D. Pelatihan dan Literasi

  • Sisihkan sekitar 10 % dana perpustakaan untuk training pustakawan serta kegiatan literasi.

  • Adakan kegiatan motivasi baca agar siswa aktif dan rutin mengunjungi perpustakaan.

6. Monitoring dan Pelaporan

Semua penggunaan dana harus masuk dalam RKAS, disertai bukti pendukung (nota, foto, dokumentasi acara). Laporan BOS tahap I disampaikan paling lambat 31 Juli, dan laporan tahunan paling lambat 31 Januari.

7. Best Practices dari Sekolah

  • SD Negeri Inovatif A: mengalokasikan Rp25 juta (10 %) untuk menambah koleksi berbagai jam, ruang baca nyaman, serta 3 kali lomba bercerita.

  • SMP Cerdas Literasi: digitalisasi koleksi, manjaga database buku, dan membuat blogger perpustakaan untuk review buku.
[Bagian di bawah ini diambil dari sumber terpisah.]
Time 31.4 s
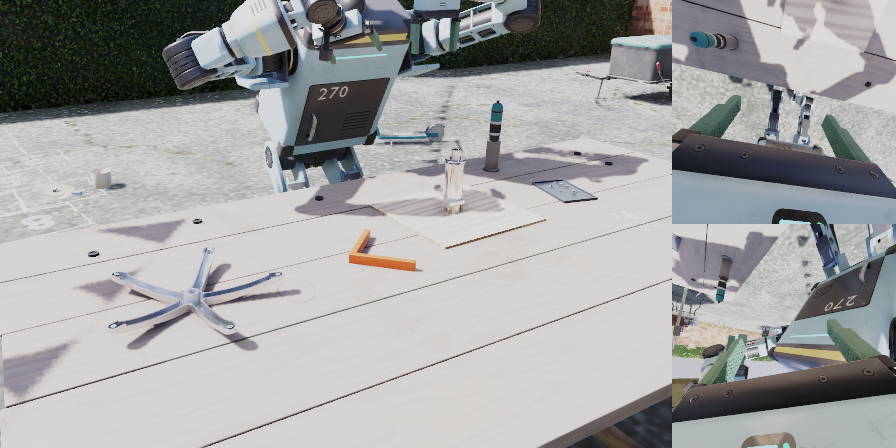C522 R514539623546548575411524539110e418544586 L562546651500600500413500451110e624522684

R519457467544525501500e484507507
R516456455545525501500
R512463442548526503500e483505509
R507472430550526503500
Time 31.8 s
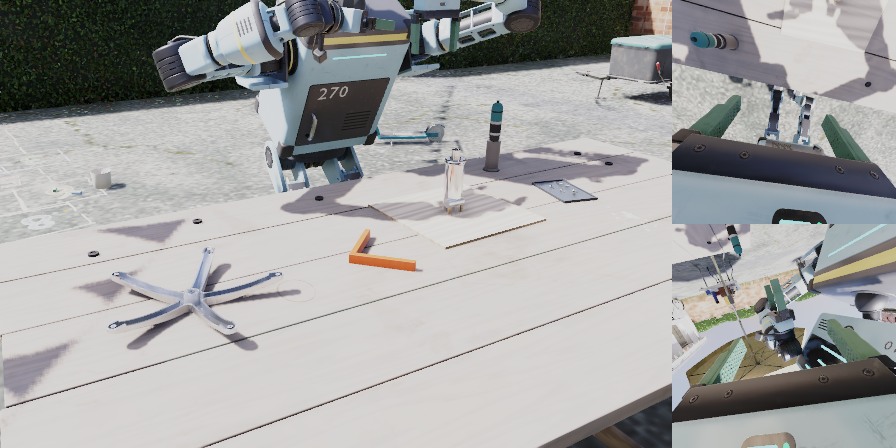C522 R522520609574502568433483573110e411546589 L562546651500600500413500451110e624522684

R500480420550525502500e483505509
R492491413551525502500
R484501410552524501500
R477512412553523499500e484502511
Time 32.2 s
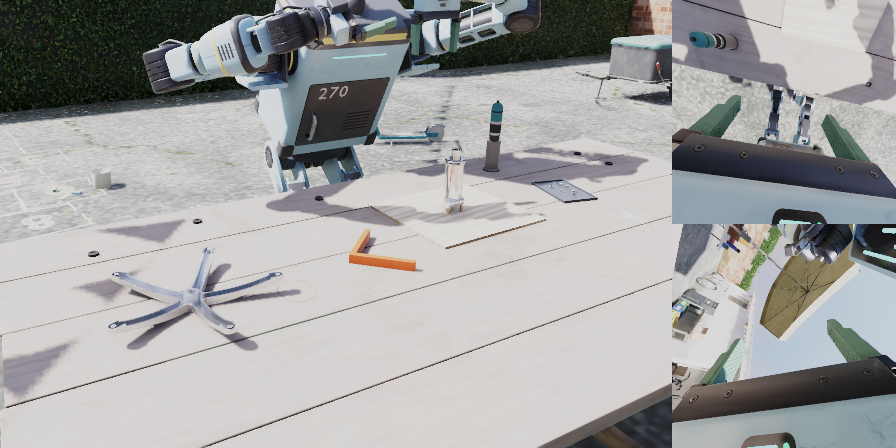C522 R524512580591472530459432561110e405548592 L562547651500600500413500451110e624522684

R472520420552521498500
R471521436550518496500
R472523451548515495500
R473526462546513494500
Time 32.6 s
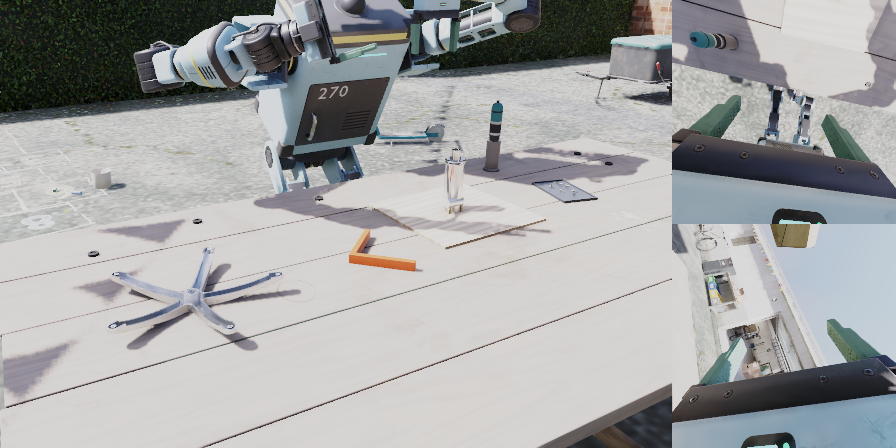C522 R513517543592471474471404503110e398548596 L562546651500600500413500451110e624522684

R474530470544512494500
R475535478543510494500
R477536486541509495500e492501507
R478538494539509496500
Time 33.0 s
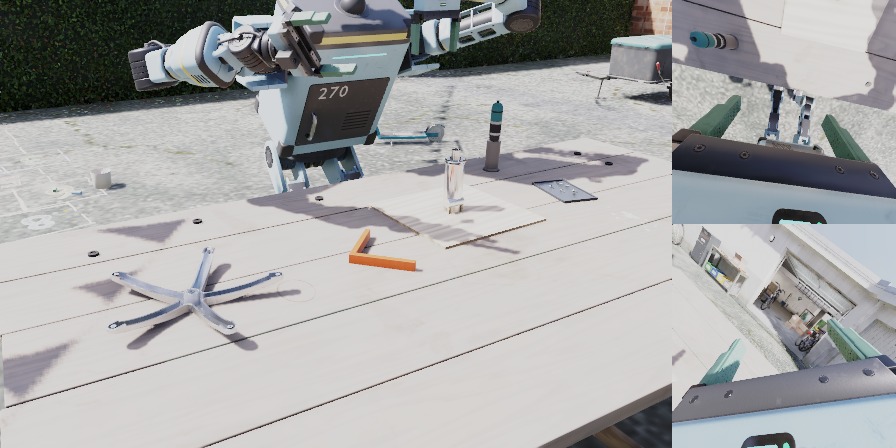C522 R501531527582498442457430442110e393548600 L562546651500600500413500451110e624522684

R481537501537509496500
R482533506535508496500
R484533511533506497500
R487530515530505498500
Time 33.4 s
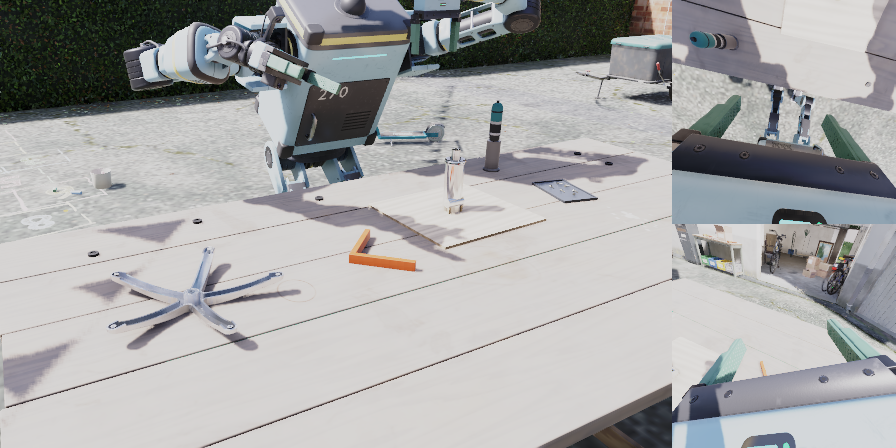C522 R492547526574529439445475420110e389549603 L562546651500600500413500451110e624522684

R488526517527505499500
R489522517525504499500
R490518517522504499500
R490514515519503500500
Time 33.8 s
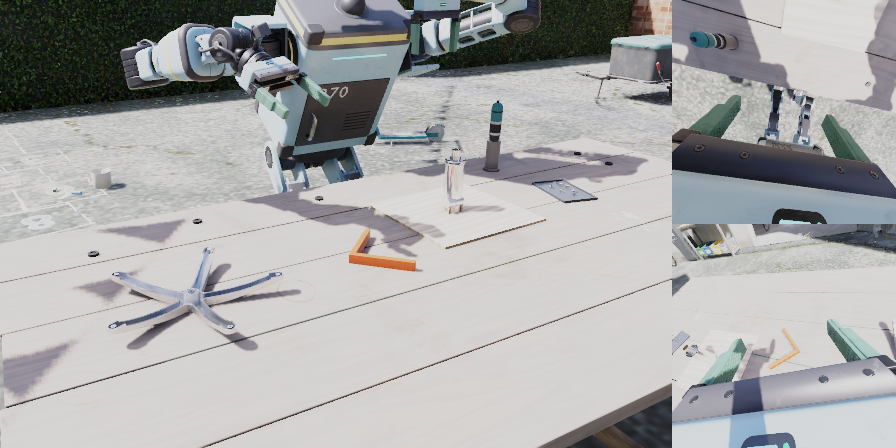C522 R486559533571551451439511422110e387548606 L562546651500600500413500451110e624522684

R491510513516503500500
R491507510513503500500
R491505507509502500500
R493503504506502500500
8. Tantangan & Tips Mitigasi

  1. Kurangnya pemahaman tim sekolah

    • Solusi: adakan sosialisasi juknis BOS serta workshop perencanaan.

  2. Pembatalan anggaran karena honor berlebihan

    • Solusi: optimasi pembagian honor, pemeliharaan, dan penggunaan dana perpustakaan sesuai proporsi.

  3. Minat siswa rendah

    • Solusi: jadwalkan kegiatan rutin dan edukasi tenaga guru untuk mendorong literasi, serta adakan promosi kreatif acara baca.

Kesimpulan

Alokasi minimal 10 % Dana BOS Reguler untuk perpustakaan memberikan kesempatan besar untuk memperkuat fasilitas, koleksi, dan banyak kegiatan literasi di sekolah. Dengan tetap mematuhi ketentuan pemeliharaan (20 %) dan honor (maks. 50 %), sekolah dapat mewujudkan perpustakaan yang nyaman, lengkap, digital, serta menjadi pusat kegiatan literasi yang atraktif dan inspiratif.